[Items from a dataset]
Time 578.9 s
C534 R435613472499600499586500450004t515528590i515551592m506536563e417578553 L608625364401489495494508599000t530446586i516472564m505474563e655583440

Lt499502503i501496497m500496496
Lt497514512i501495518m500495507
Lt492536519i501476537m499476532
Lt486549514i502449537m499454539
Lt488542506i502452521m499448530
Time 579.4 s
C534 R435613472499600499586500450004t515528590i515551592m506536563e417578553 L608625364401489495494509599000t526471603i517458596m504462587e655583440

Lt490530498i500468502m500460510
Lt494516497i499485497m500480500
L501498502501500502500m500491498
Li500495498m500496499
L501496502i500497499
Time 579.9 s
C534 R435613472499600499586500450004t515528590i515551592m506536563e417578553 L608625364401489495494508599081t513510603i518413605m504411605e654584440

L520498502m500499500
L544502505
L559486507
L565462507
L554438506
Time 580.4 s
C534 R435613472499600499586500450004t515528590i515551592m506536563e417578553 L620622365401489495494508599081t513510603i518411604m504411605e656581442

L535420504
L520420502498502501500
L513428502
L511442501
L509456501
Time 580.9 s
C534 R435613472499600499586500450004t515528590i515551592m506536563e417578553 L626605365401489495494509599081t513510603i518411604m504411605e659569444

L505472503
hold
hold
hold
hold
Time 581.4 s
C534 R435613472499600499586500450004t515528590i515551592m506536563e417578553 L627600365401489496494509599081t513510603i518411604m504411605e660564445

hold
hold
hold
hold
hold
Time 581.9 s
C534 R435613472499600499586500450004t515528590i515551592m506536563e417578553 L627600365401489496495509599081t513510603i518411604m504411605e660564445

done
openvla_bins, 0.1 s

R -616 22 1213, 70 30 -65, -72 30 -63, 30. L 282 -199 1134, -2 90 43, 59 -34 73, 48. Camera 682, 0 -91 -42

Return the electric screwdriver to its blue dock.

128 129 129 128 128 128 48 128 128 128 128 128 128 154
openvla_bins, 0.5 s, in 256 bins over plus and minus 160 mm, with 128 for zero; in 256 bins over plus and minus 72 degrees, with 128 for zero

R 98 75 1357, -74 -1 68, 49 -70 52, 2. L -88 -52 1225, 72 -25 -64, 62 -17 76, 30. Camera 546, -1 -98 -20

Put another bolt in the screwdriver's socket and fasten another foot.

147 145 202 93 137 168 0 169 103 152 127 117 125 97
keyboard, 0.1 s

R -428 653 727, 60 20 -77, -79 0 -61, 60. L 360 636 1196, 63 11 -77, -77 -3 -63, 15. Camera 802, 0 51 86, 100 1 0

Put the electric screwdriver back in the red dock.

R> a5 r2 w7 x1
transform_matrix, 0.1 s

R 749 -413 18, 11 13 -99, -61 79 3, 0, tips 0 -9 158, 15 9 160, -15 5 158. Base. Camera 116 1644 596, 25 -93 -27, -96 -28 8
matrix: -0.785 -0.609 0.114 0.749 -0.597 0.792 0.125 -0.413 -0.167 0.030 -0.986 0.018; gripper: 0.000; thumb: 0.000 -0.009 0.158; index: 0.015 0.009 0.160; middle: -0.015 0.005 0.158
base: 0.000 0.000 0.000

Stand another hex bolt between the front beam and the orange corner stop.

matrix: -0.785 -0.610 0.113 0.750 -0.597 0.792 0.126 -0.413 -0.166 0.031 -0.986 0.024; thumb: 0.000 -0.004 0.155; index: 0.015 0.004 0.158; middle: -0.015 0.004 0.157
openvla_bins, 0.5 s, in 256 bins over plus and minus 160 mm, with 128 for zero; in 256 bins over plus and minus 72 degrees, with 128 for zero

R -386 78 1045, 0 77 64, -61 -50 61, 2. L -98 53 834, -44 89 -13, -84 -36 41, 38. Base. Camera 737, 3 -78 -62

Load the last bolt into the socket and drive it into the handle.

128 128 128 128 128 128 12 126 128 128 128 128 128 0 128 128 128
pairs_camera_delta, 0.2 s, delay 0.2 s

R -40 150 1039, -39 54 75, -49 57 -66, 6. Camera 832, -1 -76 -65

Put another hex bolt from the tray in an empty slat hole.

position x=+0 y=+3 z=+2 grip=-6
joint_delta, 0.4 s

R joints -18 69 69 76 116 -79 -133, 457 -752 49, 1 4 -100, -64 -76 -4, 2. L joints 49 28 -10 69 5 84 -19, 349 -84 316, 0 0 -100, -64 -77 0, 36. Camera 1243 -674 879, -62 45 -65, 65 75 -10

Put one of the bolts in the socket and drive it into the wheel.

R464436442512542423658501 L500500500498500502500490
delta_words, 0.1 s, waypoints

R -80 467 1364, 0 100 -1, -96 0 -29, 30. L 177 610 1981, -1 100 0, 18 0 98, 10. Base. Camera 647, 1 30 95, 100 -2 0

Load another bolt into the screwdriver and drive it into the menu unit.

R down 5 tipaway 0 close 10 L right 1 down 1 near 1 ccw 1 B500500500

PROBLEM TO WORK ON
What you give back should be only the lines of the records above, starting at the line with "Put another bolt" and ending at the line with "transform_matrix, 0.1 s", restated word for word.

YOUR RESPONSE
Put another bolt in the screwdriver's socket and fasten another foot.

147 145 202 93 137 168 0 169 103 152 127 117 125 97
keyboard, 0.1 s

R -428 653 727, 60 20 -77, -79 0 -61, 60. L 360 636 1196, 63 11 -77, -77 -3 -63, 15. Camera 802, 0 51 86, 100 1 0

Put the electric screwdriver back in the red dock.

R> a5 r2 w7 x1
transform_matrix, 0.1 s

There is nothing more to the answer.